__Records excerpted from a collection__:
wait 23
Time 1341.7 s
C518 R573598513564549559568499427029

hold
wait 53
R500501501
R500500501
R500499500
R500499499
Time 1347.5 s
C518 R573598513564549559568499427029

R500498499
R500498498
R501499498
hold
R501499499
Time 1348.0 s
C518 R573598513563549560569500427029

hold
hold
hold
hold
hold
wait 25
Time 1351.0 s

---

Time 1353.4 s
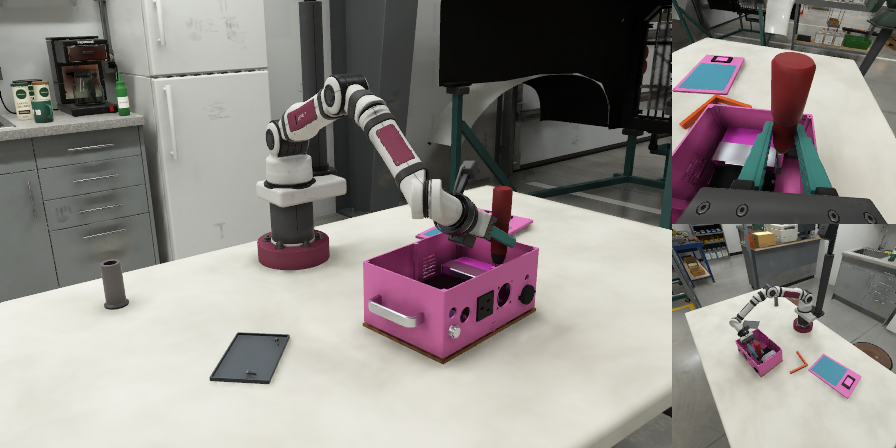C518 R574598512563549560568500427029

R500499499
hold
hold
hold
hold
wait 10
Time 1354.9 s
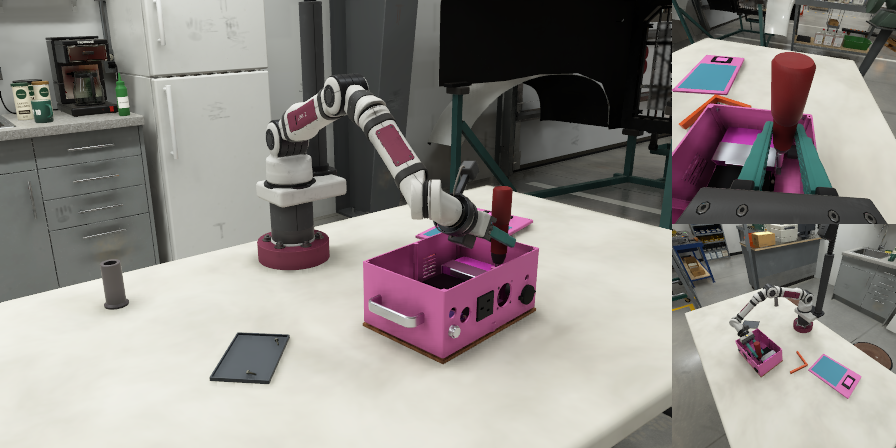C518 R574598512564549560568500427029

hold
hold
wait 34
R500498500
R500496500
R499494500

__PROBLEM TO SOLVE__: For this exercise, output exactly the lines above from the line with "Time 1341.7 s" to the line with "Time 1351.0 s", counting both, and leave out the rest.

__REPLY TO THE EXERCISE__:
Time 1341.7 s
C518 R573598513564549559568499427029

hold
wait 53
R500501501
R500500501
R500499500
R500499499
Time 1347.5 s
C518 R573598513564549559568499427029

R500498499
R500498498
R501499498
hold
R501499499
Time 1348.0 s
C518 R573598513563549560569500427029

hold
hold
hold
hold
hold
wait 25
Time 1351.0 s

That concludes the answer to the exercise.